Every year, the festival also tries to feature a new or different product. This year, a boutique olive oil will be featured. The company, Argoladi, offers a premium extra virgin olive oil produced by the Vlachopoulos family in Kranidi, Greece. It is then imported and distributed in the USA by Floros-Phelps, LLC. The olive oil, which is cold pressed from the early harvested green olives, has noticable health benefits and has even won several awards.
“The early harvest of green olives, is very important because although the yield of the oil is less, the quality of the oil is much better than what you get with ripe olives. Less quantity but higher quality,” says David Phelps, one of the distributors.
“The oil is pressed within 24 to 48 hours. The batch we will be selling was pressed in November 2017 and has very high levels of polyphenols, or antioxidants, which allows us to legally claim health benefits, specifically protection of the lipids from oxidative stress,” explains Joanna Floros, the other half of the distributing team.
Why are the health benefits so emphasized by the Floros-Phelps, LLC team? It might have to do with both of their backgrounds as doctors through Hershey Medical Center. Their connection with the family through knowing them from Greece led to a realization of the shared passion both families had for creating healthy, organic oil.
For more information on the food menu, a map and vendors that will be at the upcoming Greek Festival, check out their website, www.PAGreekFest.com or find them on Facebook.

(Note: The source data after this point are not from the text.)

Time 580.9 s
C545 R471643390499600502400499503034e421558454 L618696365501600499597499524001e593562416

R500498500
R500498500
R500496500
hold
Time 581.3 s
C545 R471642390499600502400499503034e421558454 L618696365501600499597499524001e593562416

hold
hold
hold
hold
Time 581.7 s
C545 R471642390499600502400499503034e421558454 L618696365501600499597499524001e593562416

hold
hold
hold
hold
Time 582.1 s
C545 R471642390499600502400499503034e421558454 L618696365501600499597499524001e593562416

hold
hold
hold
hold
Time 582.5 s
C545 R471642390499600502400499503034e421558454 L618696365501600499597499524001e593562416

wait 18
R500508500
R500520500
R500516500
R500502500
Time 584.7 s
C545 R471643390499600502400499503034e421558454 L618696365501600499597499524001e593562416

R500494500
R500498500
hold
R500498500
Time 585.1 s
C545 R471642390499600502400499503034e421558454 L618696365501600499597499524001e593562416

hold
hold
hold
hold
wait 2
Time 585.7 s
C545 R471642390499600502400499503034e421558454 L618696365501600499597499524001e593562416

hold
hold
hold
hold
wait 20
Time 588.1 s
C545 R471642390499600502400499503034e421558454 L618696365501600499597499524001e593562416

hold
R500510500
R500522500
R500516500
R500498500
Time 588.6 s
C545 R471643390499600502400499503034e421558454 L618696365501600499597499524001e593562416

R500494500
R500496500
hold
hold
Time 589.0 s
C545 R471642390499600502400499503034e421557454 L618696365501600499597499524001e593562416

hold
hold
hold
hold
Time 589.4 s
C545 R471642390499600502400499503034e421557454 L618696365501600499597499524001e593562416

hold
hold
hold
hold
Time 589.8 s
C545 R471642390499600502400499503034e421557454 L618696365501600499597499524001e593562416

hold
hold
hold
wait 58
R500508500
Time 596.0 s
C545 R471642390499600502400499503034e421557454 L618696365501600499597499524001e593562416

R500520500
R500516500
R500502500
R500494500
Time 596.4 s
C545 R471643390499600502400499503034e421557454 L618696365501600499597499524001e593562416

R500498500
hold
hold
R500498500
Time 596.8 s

The festival will take place Friday and Saturday May 17 and 18, from 11 a.m. to 8 p.m. and Sunday May 19 from 11 a.m. to 4 p.m., rain or shine at: Holy Trinity Greek Orthodox Church, 1000 Yverdon Drive, Camp Hill PA 17011
These buttery golden twists are a traditional treat in Greece, where they are usually made for Easter and other celebrations. I enjoy making these Greek cookies to keep me in touch with my heritage
• 6 eggs
• ½ lbs butter (2 sticks) -melted and cooled
• 1 ½ cups of sugar
• 2 ½ teaspoons baking powder
• 2 ¼ – 2 ½ lbs sugar
• 1 egg beaten for egg wash
Preheat oven to 350º F Beat the eggs, add sugar, then slowly pour melted butter in while whisking.
After all wet ingredients are mixed well; Add baking powder.
Slowly add flour to the outsides of your bowl while making small circles with your whisk.
Dough will start to tighten up and get more firm…keep adding!
When it is not possible to use the whisk anymore it’s time to use your hands.
While continuing to add flour to the edges of the bowl, keep working in flour in a kneading motion. Do this until dough is firm enough to roll out into strands about the thickness of your pinky finger (flour for rolling optional).
After you have formed your cookies place them on a pan and use a pastry brush to coat them with the egg (egg wash).
Cook until golden brown, approx. 10-12 minutes.